Free and paid entry cards can be reserved at http://www.auschwitz.org.
For those seeking a personalized tour experience, museum offers the option of booking an individual guide. Their guides are able to conduct the tour in a variety of languages, including English, Croatian, Czech, French, Hebrew, Spanish, Japanese, Dutch, German, Norwegian, Polish, Russian, Serbian, Slovak, Swedish, and Italian.
Reserving a guide is easy. You can book one online with 5 days notice or email the museum with 2 to 5 days notice.
Open Hours of the Auschwitz-Birkenau Museum in Oświęcim
The Museum is open all year round with the exception of January 1, December 25 and on the first day of Easter. Opening hours vary from month to month.

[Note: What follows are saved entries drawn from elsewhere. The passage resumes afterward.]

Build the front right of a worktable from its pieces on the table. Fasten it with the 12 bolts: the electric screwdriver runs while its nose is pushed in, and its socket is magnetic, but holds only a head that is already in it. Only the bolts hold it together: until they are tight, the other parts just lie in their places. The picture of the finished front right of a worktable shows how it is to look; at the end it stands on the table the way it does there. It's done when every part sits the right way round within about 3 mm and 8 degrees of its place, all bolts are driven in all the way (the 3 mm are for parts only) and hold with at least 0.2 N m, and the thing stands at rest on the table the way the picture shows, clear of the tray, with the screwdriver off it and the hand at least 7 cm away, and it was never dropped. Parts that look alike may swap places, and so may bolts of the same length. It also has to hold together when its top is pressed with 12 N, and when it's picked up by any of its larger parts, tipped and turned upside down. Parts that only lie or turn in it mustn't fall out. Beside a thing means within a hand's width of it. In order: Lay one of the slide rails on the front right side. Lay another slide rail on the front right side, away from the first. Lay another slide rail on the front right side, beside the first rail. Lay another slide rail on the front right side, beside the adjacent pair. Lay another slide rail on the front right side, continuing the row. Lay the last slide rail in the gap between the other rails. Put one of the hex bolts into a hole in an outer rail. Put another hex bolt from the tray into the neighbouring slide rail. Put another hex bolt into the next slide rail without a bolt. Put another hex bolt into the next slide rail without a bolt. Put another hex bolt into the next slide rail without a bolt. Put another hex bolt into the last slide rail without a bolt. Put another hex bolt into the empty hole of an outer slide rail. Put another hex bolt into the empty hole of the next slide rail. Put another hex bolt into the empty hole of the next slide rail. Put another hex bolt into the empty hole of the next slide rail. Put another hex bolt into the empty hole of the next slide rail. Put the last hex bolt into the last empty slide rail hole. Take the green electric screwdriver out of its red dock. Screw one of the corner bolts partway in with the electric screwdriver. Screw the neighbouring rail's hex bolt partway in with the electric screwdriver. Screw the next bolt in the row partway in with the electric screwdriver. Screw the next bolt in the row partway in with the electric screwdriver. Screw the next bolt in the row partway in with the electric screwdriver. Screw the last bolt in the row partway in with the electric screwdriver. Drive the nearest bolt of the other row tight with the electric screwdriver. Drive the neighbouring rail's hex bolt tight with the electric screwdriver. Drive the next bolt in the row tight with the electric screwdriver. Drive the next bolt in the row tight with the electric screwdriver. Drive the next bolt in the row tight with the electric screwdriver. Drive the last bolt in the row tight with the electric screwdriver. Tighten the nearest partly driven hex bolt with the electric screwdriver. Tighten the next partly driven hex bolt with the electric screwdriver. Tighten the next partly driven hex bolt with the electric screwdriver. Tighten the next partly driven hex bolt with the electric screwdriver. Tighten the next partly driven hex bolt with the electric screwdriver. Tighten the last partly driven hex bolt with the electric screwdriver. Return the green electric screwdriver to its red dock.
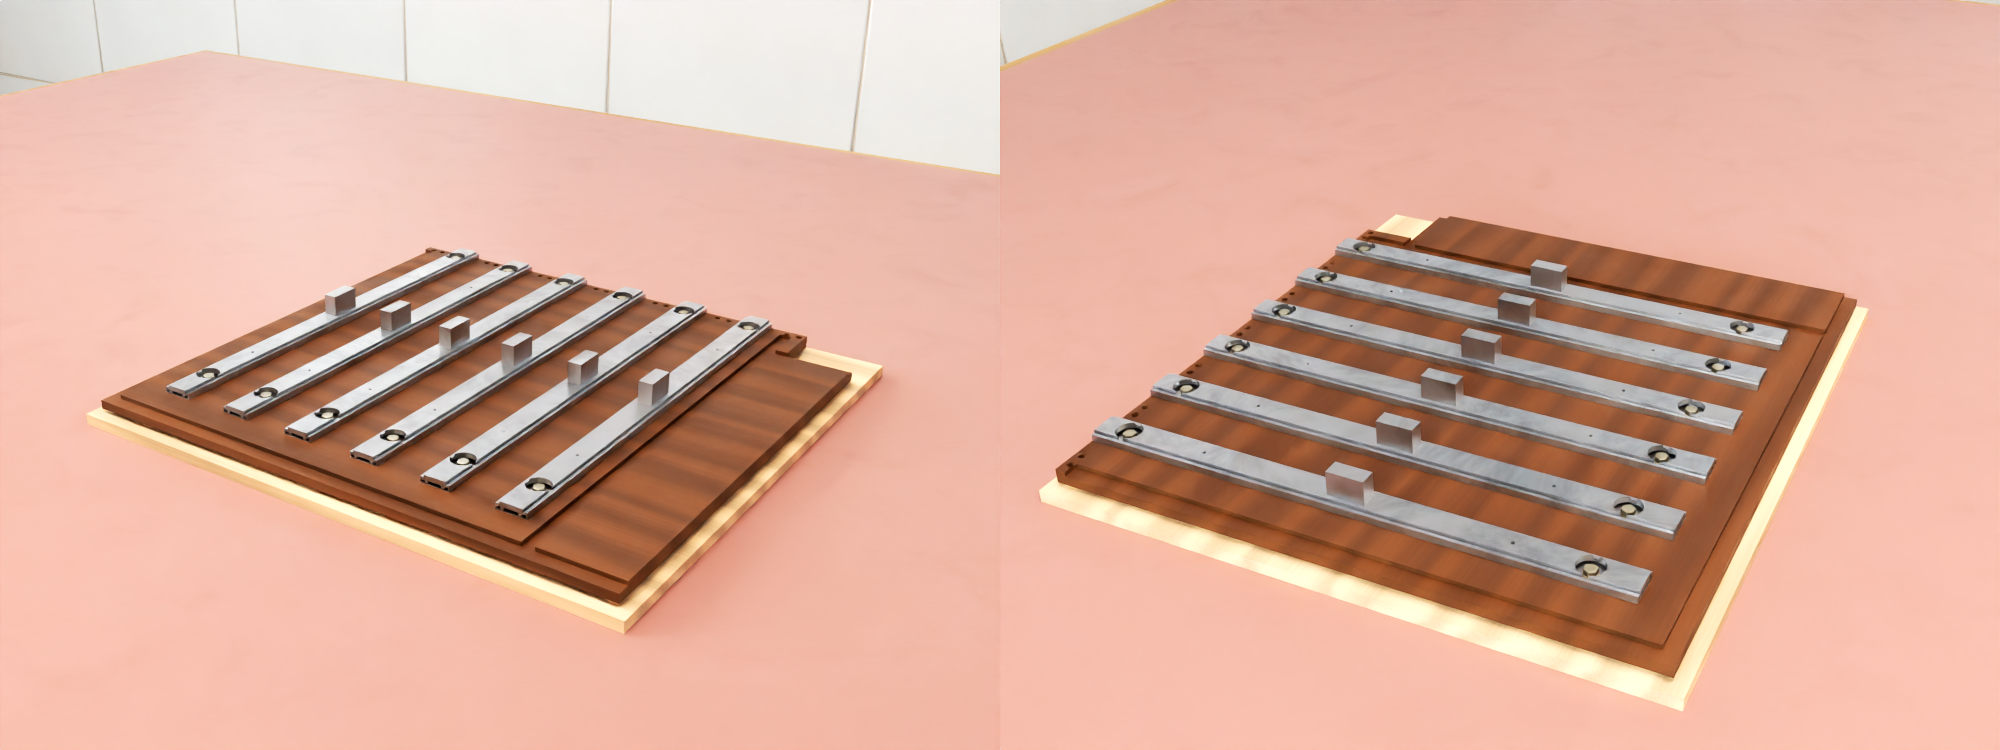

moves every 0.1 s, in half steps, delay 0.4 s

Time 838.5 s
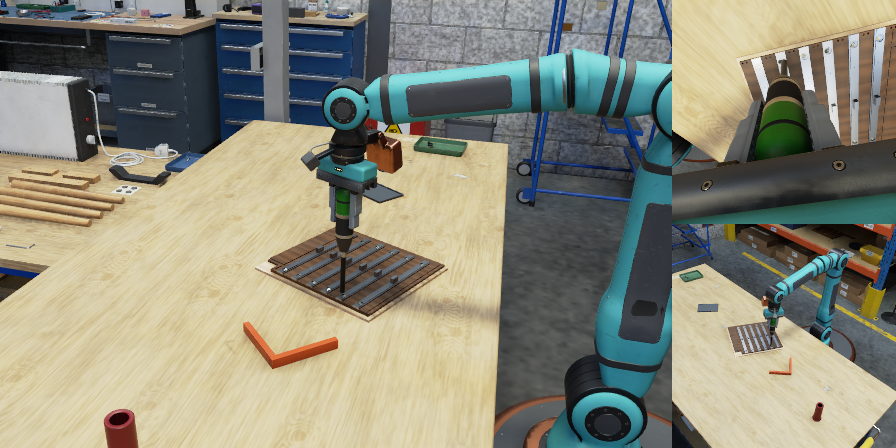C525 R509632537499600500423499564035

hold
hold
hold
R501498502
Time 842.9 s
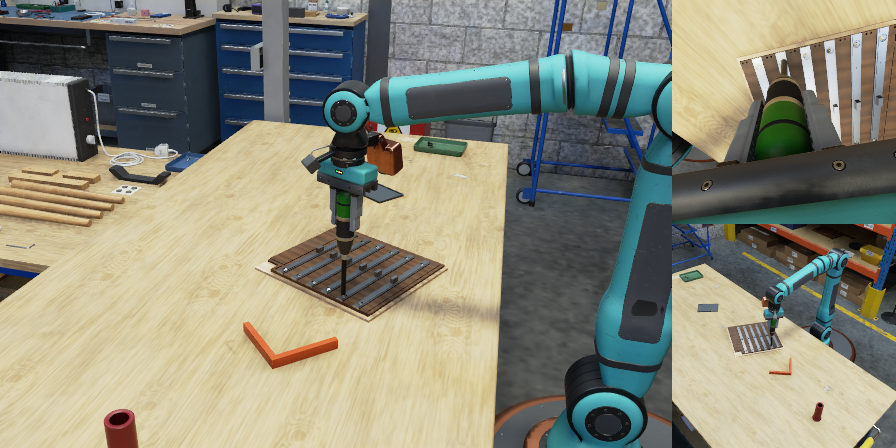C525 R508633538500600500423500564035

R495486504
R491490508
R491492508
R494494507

You can plan your visit during the following times:
- April, May, and September: 7:30am – 6:00pm
- June, July, and August: 7:30am – 7:00pm
- March and October: 7:30am – 5:00pm
- February: 7:30am – 4:00pm
- January and November: 7:30am – 3:00pm
- December: 7:30am – 2:00pm
The above hours are for entry to the Museum. You can stay inside one and a half hours after the last hour of the start of the tour (e.g. in February it is 5:30 pm, in June it is 8:30 pm)
How To Get to the Auschwitz-Birkenau Memorial and State Museum in Oswiecim
You will find it easy to reach Auschwitz as it is well connected to both Katowice and Krakow. Public transportation is available and makes getting to Auschwitz easy and convenient. The journey from Katowice takes about 50 minutes, while from Krakow it takes 1.5 hours. The Auschwitz train station is only 1.6 kilometers from the camp and can be reached by a 21-minute walk. This makes Auschwitz easily accessible to all visitors.